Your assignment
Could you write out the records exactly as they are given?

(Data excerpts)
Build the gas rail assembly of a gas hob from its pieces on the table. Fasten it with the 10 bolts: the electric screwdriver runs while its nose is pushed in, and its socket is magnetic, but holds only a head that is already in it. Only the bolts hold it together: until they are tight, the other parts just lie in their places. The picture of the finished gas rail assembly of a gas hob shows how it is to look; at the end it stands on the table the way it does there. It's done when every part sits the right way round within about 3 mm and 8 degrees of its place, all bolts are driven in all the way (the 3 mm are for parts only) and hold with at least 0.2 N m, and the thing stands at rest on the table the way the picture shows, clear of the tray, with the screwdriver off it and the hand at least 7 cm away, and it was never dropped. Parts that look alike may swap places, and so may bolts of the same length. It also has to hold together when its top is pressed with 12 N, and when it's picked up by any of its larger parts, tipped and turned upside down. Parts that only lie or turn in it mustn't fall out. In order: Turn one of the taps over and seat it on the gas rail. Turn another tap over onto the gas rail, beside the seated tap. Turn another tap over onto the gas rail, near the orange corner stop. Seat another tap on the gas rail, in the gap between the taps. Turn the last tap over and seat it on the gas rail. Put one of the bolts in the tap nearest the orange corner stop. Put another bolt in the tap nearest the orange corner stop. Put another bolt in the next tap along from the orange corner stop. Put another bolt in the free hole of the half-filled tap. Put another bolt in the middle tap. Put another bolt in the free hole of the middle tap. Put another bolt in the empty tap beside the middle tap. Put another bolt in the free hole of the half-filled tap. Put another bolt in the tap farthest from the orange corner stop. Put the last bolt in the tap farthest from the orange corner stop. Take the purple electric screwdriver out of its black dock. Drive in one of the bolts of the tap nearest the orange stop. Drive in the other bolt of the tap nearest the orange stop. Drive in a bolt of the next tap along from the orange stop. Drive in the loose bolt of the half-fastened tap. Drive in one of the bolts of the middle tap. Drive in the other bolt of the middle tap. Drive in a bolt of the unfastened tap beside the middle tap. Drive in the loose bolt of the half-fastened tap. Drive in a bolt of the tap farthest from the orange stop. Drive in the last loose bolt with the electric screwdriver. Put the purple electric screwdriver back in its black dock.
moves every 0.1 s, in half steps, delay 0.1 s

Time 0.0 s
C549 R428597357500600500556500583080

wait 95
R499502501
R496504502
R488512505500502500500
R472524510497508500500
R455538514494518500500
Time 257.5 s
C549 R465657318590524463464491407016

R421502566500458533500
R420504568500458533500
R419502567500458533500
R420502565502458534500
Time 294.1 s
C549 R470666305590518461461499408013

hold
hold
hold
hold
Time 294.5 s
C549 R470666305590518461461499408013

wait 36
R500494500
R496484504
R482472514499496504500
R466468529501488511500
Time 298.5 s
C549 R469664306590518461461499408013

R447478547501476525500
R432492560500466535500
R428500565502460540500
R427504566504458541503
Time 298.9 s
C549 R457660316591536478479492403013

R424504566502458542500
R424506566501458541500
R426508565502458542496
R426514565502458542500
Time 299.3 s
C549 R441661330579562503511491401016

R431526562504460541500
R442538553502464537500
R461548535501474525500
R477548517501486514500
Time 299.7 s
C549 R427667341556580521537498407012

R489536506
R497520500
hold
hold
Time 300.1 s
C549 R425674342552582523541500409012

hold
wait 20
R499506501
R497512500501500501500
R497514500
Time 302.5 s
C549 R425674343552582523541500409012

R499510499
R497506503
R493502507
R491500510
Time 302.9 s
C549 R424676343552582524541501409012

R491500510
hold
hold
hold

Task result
Build the gas rail assembly of a gas hob from its pieces on the table. Fasten it with the 10 bolts: the electric screwdriver runs while its nose is pushed in, and its socket is magnetic, but holds only a head that is already in it. Only the bolts hold it together: until they are tight, the other parts just lie in their places. The picture of the finished gas rail assembly of a gas hob shows how it is to look; at the end it stands on the table the way it does there. It's done when every part sits the right way round within about 3 mm and 8 degrees of its place, all bolts are driven in all the way (the 3 mm are for parts only) and hold with at least 0.2 N m, and the thing stands at rest on the table the way the picture shows, clear of the tray, with the screwdriver off it and the hand at least 7 cm away, and it was never dropped. Parts that look alike may swap places, and so may bolts of the same length. It also has to hold together when its top is pressed with 12 N, and when it's picked up by any of its larger parts, tipped and turned upside down. Parts that only lie or turn in it mustn't fall out. In order: Turn one of the taps over and seat it on the gas rail. Turn another tap over onto the gas rail, beside the seated tap. Turn another tap over onto the gas rail, near the orange corner stop. Seat another tap on the gas rail, in the gap between the taps. Turn the last tap over and seat it on the gas rail. Put one of the bolts in the tap nearest the orange corner stop. Put another bolt in the tap nearest the orange corner stop. Put another bolt in the next tap along from the orange corner stop. Put another bolt in the free hole of the half-filled tap. Put another bolt in the middle tap. Put another bolt in the free hole of the middle tap. Put another bolt in the empty tap beside the middle tap. Put another bolt in the free hole of the half-filled tap. Put another bolt in the tap farthest from the orange corner stop. Put the last bolt in the tap farthest from the orange corner stop. Take the purple electric screwdriver out of its black dock. Drive in one of the bolts of the tap nearest the orange stop. Drive in the other bolt of the tap nearest the orange stop. Drive in a bolt of the next tap along from the orange stop. Drive in the loose bolt of the half-fastened tap. Drive in one of the bolts of the middle tap. Drive in the other bolt of the middle tap. Drive in a bolt of the unfastened tap beside the middle tap. Drive in the loose bolt of the half-fastened tap. Drive in a bolt of the tap farthest from the orange stop. Drive in the last loose bolt with the electric screwdriver. Put the purple electric screwdriver back in its black dock.
moves every 0.1 s, in half steps, delay 0.1 s

Time 0.0 s
C549 R428597357500600500556500583080

wait 95
R499502501
R496504502
R488512505500502500500
R472524510497508500500
R455538514494518500500
Time 257.5 s
C549 R465657318590524463464491407016

R421502566500458533500
R420504568500458533500
R419502567500458533500
R420502565502458534500
Time 294.1 s
C549 R470666305590518461461499408013

hold
hold
hold
hold
Time 294.5 s
C549 R470666305590518461461499408013

wait 36
R500494500
R496484504
R482472514499496504500
R466468529501488511500
Time 298.5 s
C549 R469664306590518461461499408013

R447478547501476525500
R432492560500466535500
R428500565502460540500
R427504566504458541503
Time 298.9 s
C549 R457660316591536478479492403013

R424504566502458542500
R424506566501458541500
R426508565502458542496
R426514565502458542500
Time 299.3 s
C549 R441661330579562503511491401016

R431526562504460541500
R442538553502464537500
R461548535501474525500
R477548517501486514500
Time 299.7 s
C549 R427667341556580521537498407012

R489536506
R497520500
hold
hold
Time 300.1 s
C549 R425674342552582523541500409012

hold
wait 20
R499506501
R497512500501500501500
R497514500
Time 302.5 s
C549 R425674343552582523541500409012

R499510499
R497506503
R493502507
R491500510
Time 302.9 s
C549 R424676343552582524541501409012

R491500510
hold
hold
hold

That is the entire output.